As another example, here’s the shader I use to generate the landscape background for my little application:

			
float4 landsat_shader(float4 pixel) {
    return float4(
      (pixel.r * 2) + (pixel.a * 2 * 0.8),
      (pixel.r * 1.8) + (((pixel.a * 2 * 0.7)
        + (pixel.b * 0.5)) * (1.0 - pixel.g)),
      (pixel.r * 2) + (pixel.a * 2 * 0.5),
      1.0
    );
}

		

The input to this one is a subset of the NASA Landsat data provided by Hansen. It encodes different wavelenths in the four pixel channels:

  • Red: is red visible light, which is good for visible feature identification.
  • Green: Near infrared, which is good for spotting healthy vegetation.
  • Blue: Short Wave Infrared band I, good for spotting wet earch and differentiating rocks and soil.
  • Alpha: Short Wave Infrared band II, similar to the above.

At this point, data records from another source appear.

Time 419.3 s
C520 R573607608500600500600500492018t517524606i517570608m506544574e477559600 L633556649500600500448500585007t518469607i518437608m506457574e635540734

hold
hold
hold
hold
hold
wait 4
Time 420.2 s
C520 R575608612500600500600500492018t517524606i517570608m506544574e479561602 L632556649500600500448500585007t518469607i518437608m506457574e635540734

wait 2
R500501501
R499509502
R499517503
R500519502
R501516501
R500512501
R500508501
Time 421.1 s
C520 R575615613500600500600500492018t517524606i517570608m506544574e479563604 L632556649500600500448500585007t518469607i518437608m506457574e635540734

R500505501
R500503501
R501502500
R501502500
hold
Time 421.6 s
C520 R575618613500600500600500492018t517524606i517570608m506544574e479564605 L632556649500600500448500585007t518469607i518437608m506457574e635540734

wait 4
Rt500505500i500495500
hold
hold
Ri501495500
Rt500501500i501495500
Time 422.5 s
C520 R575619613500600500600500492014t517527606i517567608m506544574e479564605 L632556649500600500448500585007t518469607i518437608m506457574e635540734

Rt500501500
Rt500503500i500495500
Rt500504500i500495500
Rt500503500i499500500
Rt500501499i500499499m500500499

You can read in more detail about the different Landsat bands here, including the other channels that Hansen don’t include. What I do in the above shader is try to make an artificial colouring that looks a bit like we’d expect a map of forest areas to do so, and emphasis vegetation, as you want to know if there’s no forest loss whether that’s because there’s been no loss, or there was no forest to start with.


For completeness, here’s the last shader I wrote, which takes the mask layer Hansen have that delineates between no data, water, and land, and I use it to generate an overlay for the Landsat map to mask off the water areas. Again, the original values for the three layers are such that they all appear different shades of near black when we try to view the original image, but a little filtering reveals the data within:

			
float4 mask_shader(float4 px) {
    if ((px.r > 0.0) && (px.r < (1.0/2000))) {
        return float4(0.0, 0.0, 0.0, 0.0);
    } else {
        return float4(0.0, 0.1, 0.2, 0.5);
    };
}

		

I then combine my three images using another set of built in combination shaders to CoreImage, the image library in Apple’s platforms, to output the result:

In theory I could also just write a single shader to do all of the above, because as mentioned before a shader can take pixels from multiple images, but for the purposes of the talk I was giving it was nice to keep things simple like this.

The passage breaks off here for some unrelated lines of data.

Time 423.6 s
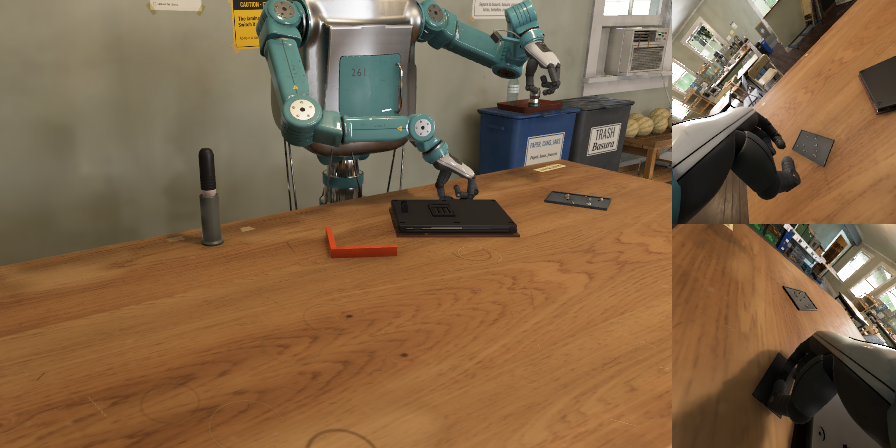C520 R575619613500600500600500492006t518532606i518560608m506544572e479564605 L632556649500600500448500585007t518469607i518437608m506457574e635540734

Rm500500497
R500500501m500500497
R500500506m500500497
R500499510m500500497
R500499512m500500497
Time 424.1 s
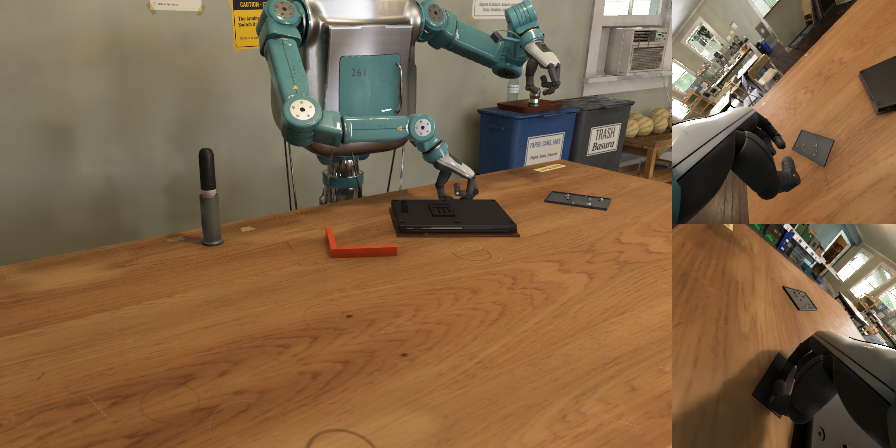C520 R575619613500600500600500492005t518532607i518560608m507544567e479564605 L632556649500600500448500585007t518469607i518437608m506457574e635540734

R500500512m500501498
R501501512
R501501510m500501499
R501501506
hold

Hopefully that gives you an idea of how shaders work and how they let you do simple processing on not just images, but also raw science data and let you visualise it on the fly as it’s being drawn to the screen. You can also obviously use the same code to write to images - all the example images with my code snippets were just saved out of my little test app using the exact same code as I used to draw on screen in my app.

The thing I didn’t show you in this post, which is also somewhat of a pain when using webGL or Metal like this (I’ve not tried CUDA, so can’t comment) is the setup work required to get to the point you’re using a shader, which can be quite laborious if you’re not using a framework to hide it all away for you.

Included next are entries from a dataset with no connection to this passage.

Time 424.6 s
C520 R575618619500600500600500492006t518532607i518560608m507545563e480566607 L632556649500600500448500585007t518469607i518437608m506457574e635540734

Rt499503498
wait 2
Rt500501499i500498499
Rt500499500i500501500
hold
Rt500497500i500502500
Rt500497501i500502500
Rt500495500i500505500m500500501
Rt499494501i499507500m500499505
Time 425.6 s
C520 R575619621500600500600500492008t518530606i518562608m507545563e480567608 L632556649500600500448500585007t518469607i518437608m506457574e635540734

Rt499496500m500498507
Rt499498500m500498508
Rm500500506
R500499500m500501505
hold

If you want to learn more about shaders in detail, then I can recommend The Book of Shaders, which is a very accessible guide that goes into a lot more detail than I will in this post. They even have little interactive bits of webGL where you can play with shader code in browser and you can see the impact in real time, and examples where you can tie the shader to inputs like time and cursor position - a really fun way to get to learn more.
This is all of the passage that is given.